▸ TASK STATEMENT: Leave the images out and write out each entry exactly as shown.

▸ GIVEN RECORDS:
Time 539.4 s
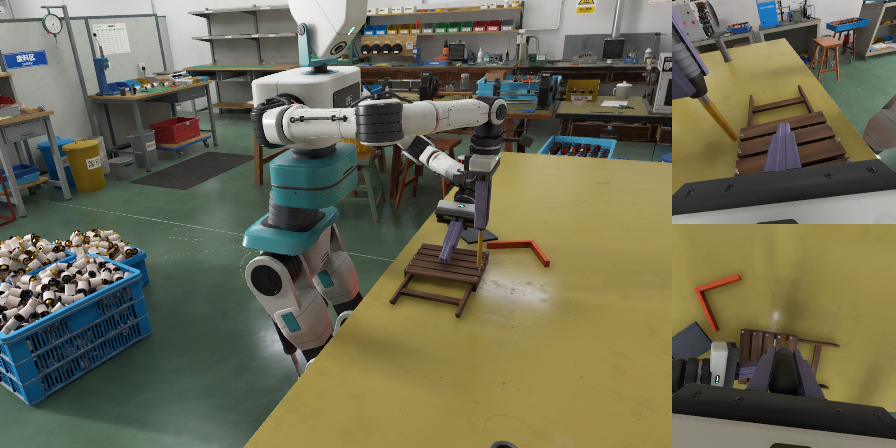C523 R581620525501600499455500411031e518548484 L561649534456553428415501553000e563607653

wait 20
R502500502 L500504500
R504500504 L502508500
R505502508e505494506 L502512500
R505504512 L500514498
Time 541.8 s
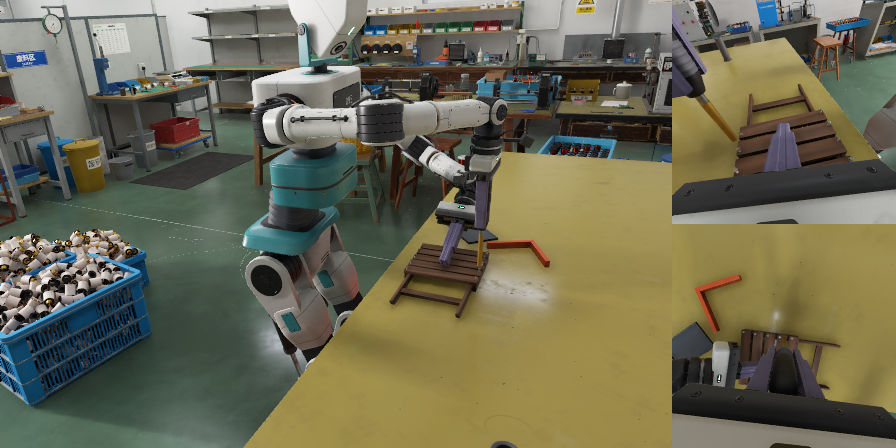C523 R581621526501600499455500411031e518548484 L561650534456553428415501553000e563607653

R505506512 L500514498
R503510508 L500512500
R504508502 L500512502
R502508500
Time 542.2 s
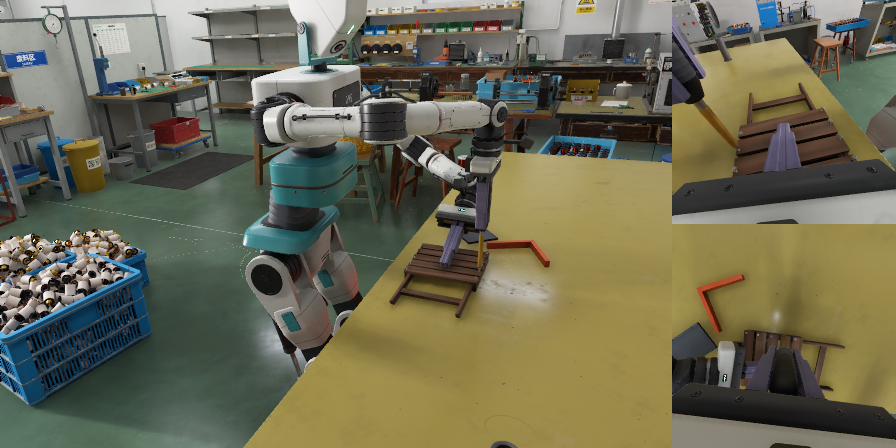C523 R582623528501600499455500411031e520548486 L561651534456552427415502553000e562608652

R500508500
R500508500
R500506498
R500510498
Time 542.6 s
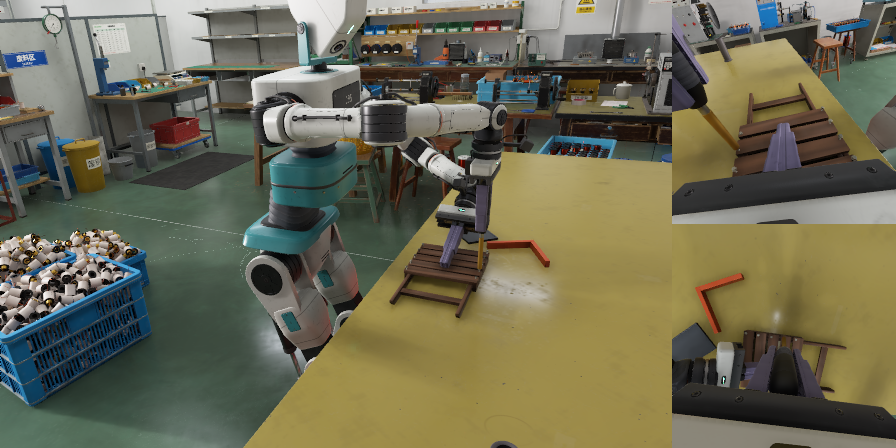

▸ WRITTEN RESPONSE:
Time 539.4 s
C523 R581620525501600499455500411031e518548484 L561649534456553428415501553000e563607653

wait 20
R502500502 L500504500
R504500504 L502508500
R505502508e505494506 L502512500
R505504512 L500514498
Time 541.8 s
C523 R581621526501600499455500411031e518548484 L561650534456553428415501553000e563607653

R505506512 L500514498
R503510508 L500512500
R504508502 L500512502
R502508500
Time 542.2 s
C523 R582623528501600499455500411031e520548486 L561651534456552427415502553000e562608652

R500508500
R500508500
R500506498
R500510498
Time 542.6 s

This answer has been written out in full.